Toxigenic V. cholerae, V. parahaemolyticus, and V. vulnificus in oysters from the Gulf of Mexico and sold in Mexico City
Published in International Journal of Environmental Health Research, 2019
Carlos L. Fernández-Rendón, Guadalupe Barrera-Escorcia, Irma Wong-Chang, Alfonso Vázquez Botello, Bruno Gómez-Gil, Marcial Leonardo Lizárraga-Partida
Several factors are associated with the virulence of these pathogens.
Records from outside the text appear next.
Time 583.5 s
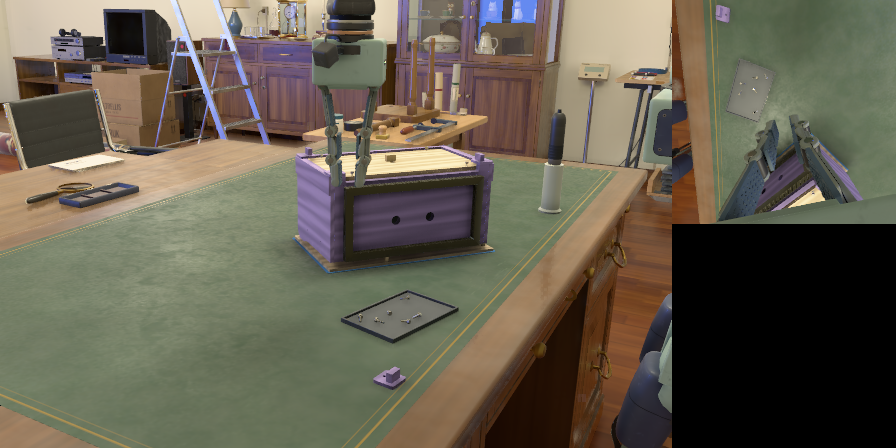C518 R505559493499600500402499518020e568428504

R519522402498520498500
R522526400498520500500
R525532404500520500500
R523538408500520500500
V. cholerae synthesizes a thermostable enterotoxin and several strains produce extracellular enzymes, cytolysins, cytotoxins, hemolysins, capsular polysaccharide, and hemagglutinins (Cabrera-Rodríguez et al. 2008). This species presents around 200 serogroups, of which O1 and O139 produce cholera toxin and causes epidemic cases in the world (Chaudhuri and Chatterjee 2009). Recently the cholix toxin was described (Purdy et al. 2010). In the case of V. parahaemolyticus, the main virulence factors are linked with hemolysin toxins: thermostable direct hemolysin, a pore-forming protein, and related hemolysin that plays a significant role in precipitating the disease (López-Hernández et al. 2015a). Virulence factors in V. vulnificus are associated with capsular polysaccharide, iron acquisition systems, type IV pili, several enzymes (such as proteases, elastase, hyaluronidase, lecithinase, phospholipases, mucinases, and metalloprotease), repeat-in-toxin, and hemolysin/cytolysin (VvhA), among others (Quiñones-Ramírez et al. 2010; Guerrero et al. 2015).